Эрни был расстроен. Он тупел.
— По-моему, ему было одиноко, — сказал я. Но почему? Люди готовы были заплатить за то, чтобы провести с ним вечер. И почему он постоянно был со мной? Я тешил себя мыслью, что это была какая-то дань уважения, что-то, превращающее партнерство в дружбу. Но это ведь не было дружбой, не так ли? Джей Джей говорил, я слушал. Я болтал, а он все больше напивался, его решительное, чисто выбритое лицо превращалось в ничто, его невозмутимая голова падала на руки, его темные выпуклые глаза блуждали от стакана к рядам бутылок. Возможно, он лишь смотрелся в зеркало за бутылками. И видел там что-то, чего я не мог увидеть.
— И злоба, — сказал я. Надо быть действительно злым человеком, чтобы убить еще пятнадцать человек. Это был хорошо продуманный план с очевидными последствиями.
К кому обратится полиция, чтобы разобраться с миром отрешенности и злобы Джей Джея? К Миранде, его жене? К его друзьям банкирам? К Кэрол Амен, главному консультанту по вопросам инвестиций «Джефферсон Траст», любимому устроителю его дел? Такому же любимому, как и я, консультанту из соседней компании? К остальным членам семьи? Какой семьи? Я не знал, были ли его родители живы, были ли у него братья или сестры, был ли у него кузен в Балтиморе? Я ничего не знал о Джей Джее.

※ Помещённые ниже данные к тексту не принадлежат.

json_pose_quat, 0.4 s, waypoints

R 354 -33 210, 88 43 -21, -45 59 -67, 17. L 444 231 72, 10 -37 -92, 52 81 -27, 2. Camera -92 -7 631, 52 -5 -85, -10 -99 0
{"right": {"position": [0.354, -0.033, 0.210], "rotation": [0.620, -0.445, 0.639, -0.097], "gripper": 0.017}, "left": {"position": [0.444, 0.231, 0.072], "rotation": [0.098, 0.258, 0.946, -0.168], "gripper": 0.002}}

Эрни заерзал на месте и подозвал официанта:
— Повторить. — У него был вялый голос, двойной подбородок лежал на груди, как липучка, прикрывая узел галстука. Он взял перечницу и припудрил сигарету. Несколько искр, а потом снова поднялся столбик голубого дыма.
— Ты должен знать, где искать, — сказал Эрни. — Следуй своим страхам. Он заползает в незаметные расщелины, как пыль.
— Что ты имеешь в виду?
— «Я покажу тебе страх в горке пепла», — Эрни начал опять перчить сигарету, пока она не потухла. Он выпрямился, и его подбородки оторвались от груди. — Томас Элиот.
Кто же еще? Эрни нравилось временами погружаться в поэзию, переходить от болтливости к почти болезненному молчанию.
Страх. Что было общего у страха со всем остальным?
— Мне кажется, ты меня недопонял.
Эрни нахмурился:
— Природа страха. Твой страх за карьеру. Шелдон Кинес и его страх передо мной. Мистер Чарльз Мэндип и его страх перед слиянием, страх за свое королевство. «Джефферсон Траст» и их страх перед уходом с рынка из-за воздушных трюков мистера Карлсона. «Шустер Маннхайм» тоже почувствует это. Он влезает во все. Возможно, Карлсон боялся. — Эрни прикурил следующую сигарету и засмеялся, он приободрился, и его подбородки раздулись.